Western Baptist named one of nation's Top Cardiac Hospitals

Western Baptist Hospital has been named one of the nation's 100 Top Hospitals® for cardiovascular care by Thomson Reuters.
The annual study — 100 Top Hospitals®: Cardiovascular Benchmarks — examined 971 hospitals, analyzing clinical outcomes for patients diagnosed with heart failure and heart attacks and for those who received coronary bypass surgery or percutaneous cardiovascular interventions, such as angioplasties. (For more information, see brochure.)
This is the first time Western Baptist has been recognized with this honor. It is one of 30 community hospitals, along with 70 teaching hospitals, on the list. The only other Kentucky hospital is St. Joseph-London (Ky.), and Vanderbilt University Medical Center is the only Tennessee hospital listed.
The 2009 winners were announced Nov. 16 in Modern Healthcare magazine.
“Cardiovascular disease is still the number-one killer in the United States so we look for the hospitals that provide the best care,” said Jean Chenoweth, senior vice president for performance improvement and 100 Top Hospitals programs of Thomson Reuters. “These hospitals set the national standard for cardiovascular disease outcomes, process of care, efficiency, and lower costs. They deliver significant value to their communities.”
The study, in its 11th year, found that the 100 Top Hospitals cardiovascular winners have:
- 17 percent lower mortality rates for heart attack patients.
- 10 percent lower mortality rates for heart failure patients
- 27 percent lower mortality for bypass surgery patients.
- 22 percent lower mortality following PCI.
- Fewer post-operative complications — 99 percent of patients were complication-free.
- Close to 12 percent shorter average hospital stay.
- 12 percent lower cost per case.
Larry Barton, Western Baptist president and CEO, credited physicians and staff for the hospital’s tradition of excellent cardiac care. “It is gratifying to be recognized for providing quality care,” he said, “because for our heart patients, this means better performance, fewer complications and lower mortality rates.”

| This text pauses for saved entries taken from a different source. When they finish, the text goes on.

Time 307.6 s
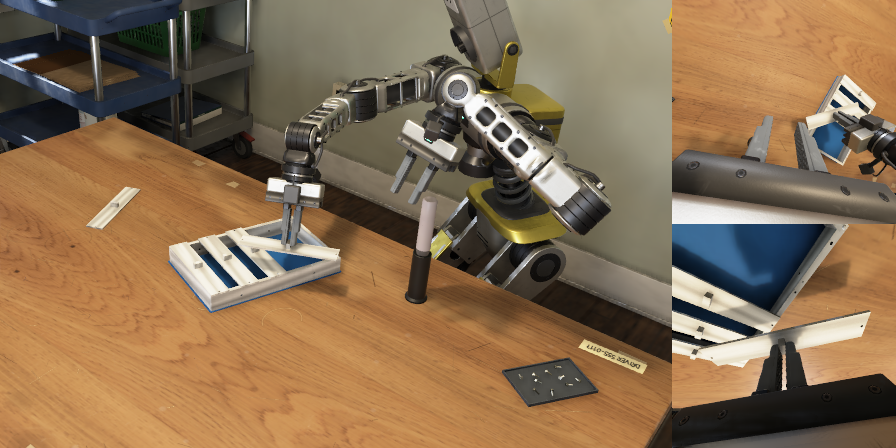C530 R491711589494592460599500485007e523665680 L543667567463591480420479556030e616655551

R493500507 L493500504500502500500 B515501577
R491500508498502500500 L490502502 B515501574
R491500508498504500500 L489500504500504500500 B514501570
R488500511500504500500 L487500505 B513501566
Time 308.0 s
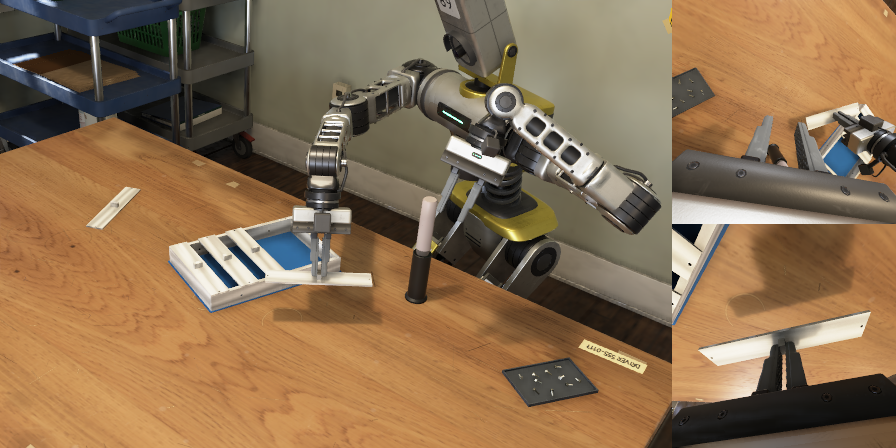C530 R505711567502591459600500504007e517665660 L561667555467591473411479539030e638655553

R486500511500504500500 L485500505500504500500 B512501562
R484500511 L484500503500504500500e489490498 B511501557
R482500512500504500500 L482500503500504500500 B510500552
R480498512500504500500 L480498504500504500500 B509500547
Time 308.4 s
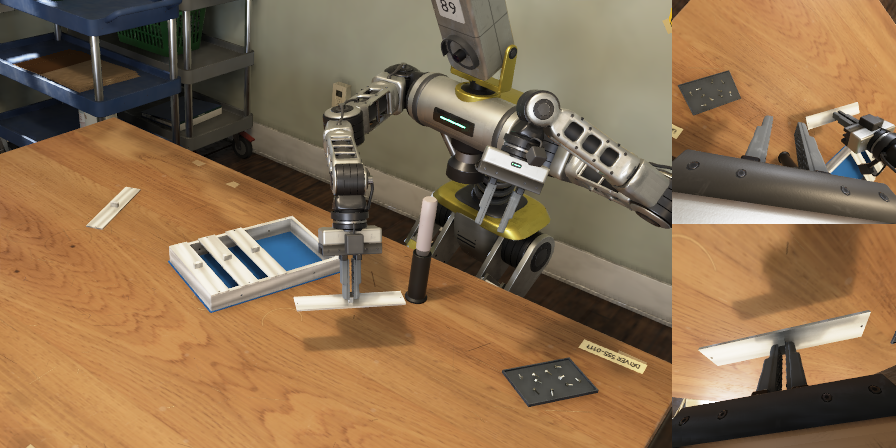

He noted Western Baptist’s cardiac care has been recognized in the nation’s top 5 percent with national accreditation for its chest pain center and the Gold Performance Achievement Award for coronary artery disease treatment in the American Heart Association’s Get with the Guidelines program. Last year, Western Baptist was named among Thomson Reuters 100 Top Hospitals®: Performance Improvement Leaders.
Hospitals do not pay to be included in the 100 Top Hospitals program, nor pay for a license to market the awards.
The 100 Top Hospitals study focused on short-term, acute care, non-federal U.S. hospitals that treat a broad spectrum of cardiology patients. Thomson Reuters researchers analyzed 2007 and 2008 Medicare Provider Analysis and Review (MedPAR) data, 2008 Medicare cost reports, and data from other sources.
They scored hospitals in key performance areas: risk-adjusted medical mortality, risk-adjusted surgical mortality, risk-adjusted complications, core measures score, percentage of coronary bypass patients with internal mammary artery use, procedure volume, severity-adjusted average length of stay, and wage- and severity-adjusted average cost.
The 100 winners are listed at www.thomsonreuters.com.